LONDRA (AA) – Londra merkezli güç fikir kuruluşu Ember’in, global elektrik talebinin yüzde 92’sini oluşturan 80 ülkenin elektrik üretim datalarını kapsayan Global Elektrik Görünümü Raporu yayımlandı.
Buna nazaran, dünyanın elektrik talebi geçen yıl 29,5 teravatsaatle rekor düzeye ulaştı. Bilhassa gelişmiş ülkelerdeki tüketim düşüşünden ötürü global elektrik talebi geçen yıl yüzde 2,2 ile yavaş bir büyüme eğilimi gösterdi.
Elektrik talebini karşılamak için üretimde en süratli büyüyen kaynaklar ise güneş ve rüzgar gücü oldu.
Geçen yıl, global elektrik üretiminin yüzde 5,5’i güneş gücü ve yüzde 7,8’i rüzgar gücünden sağlandı.
Güneş gücü yüzde 23,2 ile elektrik üretiminde yıllık bazda en büyük artışın görüldüğü kaynak oldu. Güneş, aralıksız 19 yıldır dünyanın en süratli büyüyen elektrik kaynağı pozisyonunu korudu.
Rüzgar gücünden elektrik üretimi 2023’te evvelki yıla nazaran yüzde 9,8 yükseldi.
Küresel elektrik üretiminde geçen yıl hidroelektrik kaynakların hissesi yüzde 14,3 ile evvelki yıla nazaran yüzde 2 geriledi.
Elektrik dalı karbondioksit yoğunluğunda rekor düşüş
Biyoenerji kaynakları dünya elektrik üretiminde geçen yıl yüzde 2,4 hisse alırken, başka yenilenebilir güç kaynaklarıyla global elektrik üretiminde yenilenebilir gücün toplam hissesi birinci defa yüzde 30’u aştı.
Böylece, global elektrik üretiminde karbondioksit yoğunluğu geçen yıl rekor biçimde düşerek 2007’deki tepe pahasına nazaran yüzde 12 daha düşük bir noktaya geriledi.

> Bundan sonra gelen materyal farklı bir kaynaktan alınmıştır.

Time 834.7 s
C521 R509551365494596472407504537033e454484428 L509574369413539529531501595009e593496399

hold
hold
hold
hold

Kömür ve doğal gazın global elektrik üretimindeki hissesi geçen yıl sırasıyla yüzde 35,4 ve yüzde 22,5 oldu. Kömürden elektrik üretimi 2023’te yüzde 1,4 ve gazdan üretim ise yüzde 0,8 artış gösterdi.

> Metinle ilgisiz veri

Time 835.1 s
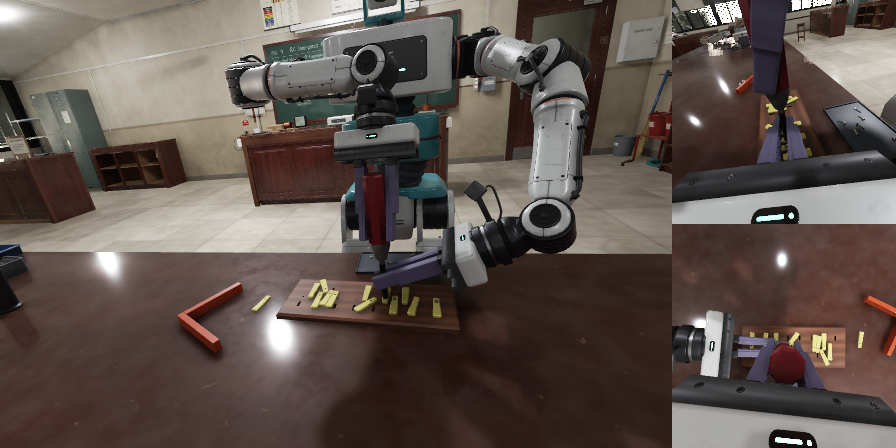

Nükleer güçten elektrik üretimi 2023’te yıllık bazda yüzde 1,8 yükselerek toplam üretimde yüzde 9,1 hisse aldı.
Rapora nazaran beklenen pak elektrik üretimi artışı, 2024’te global seviyede fosil yakıtlardan elektrik üretiminde öngörülen yüzde 2’lik düşüşle, elektrik bölümü emisyonlarında azalmanın başladığı yeni bir periyoda işaret ediyor.

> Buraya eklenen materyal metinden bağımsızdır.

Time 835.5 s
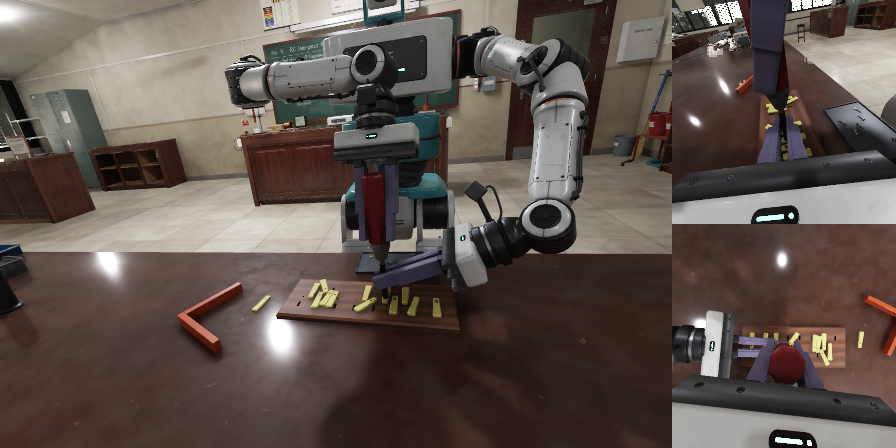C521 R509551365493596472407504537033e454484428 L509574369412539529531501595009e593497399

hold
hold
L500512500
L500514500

Geçen yıl Dubai’de düzenlenen Birleşmiş Milletler İklim Konferansı COP28’de dünya önderleri 2030’a kadar global yenilenebilir güç kapasitesini üç katına çıkararak bu kaynakların elektrik üretimindeki hissesini yüzde 60’a yükseltme amacında uzlaşmaya varmıştı.
Türkiye’de elektriğin yüzde 16’sı güneş ve rüzgardan
Türkiye’de de güneş ve rüzgar gücünden elektrik üretiminde dünyadakine emsal bir büyüme görüldü. Türkiye, elektriğinin yüzde 42’sini yenilenebilir kaynaklardan üreterek global ortalamanın üzerine çıktı
Türkiye’nin elektrik üretiminin yüzde 6’sı güneş ve yüzde 10’u rüzgar gücünden karşılanırken, hidroelektrik yüzde 20 ile en büyük yenilenebilir elektrik kaynağı olmayı sürdürdü. Geçen yıl, Türkiye’de elektriğin yüzde 58’i ise fosil yakıtlardan üretildi.
Ember’e nazaran Türkiye’nin yenilenebilir güçten elektrik üretim potansiyeli hayli yüksek düzeydeyken, ülkenin 2030’da elektriğinin yüzde 47’sini yenilenebilir güç kaynaklarından karşılama gayesi bulunuyor.
“Elektrik dalı emisyonlarında düşüş kaçınılmaz”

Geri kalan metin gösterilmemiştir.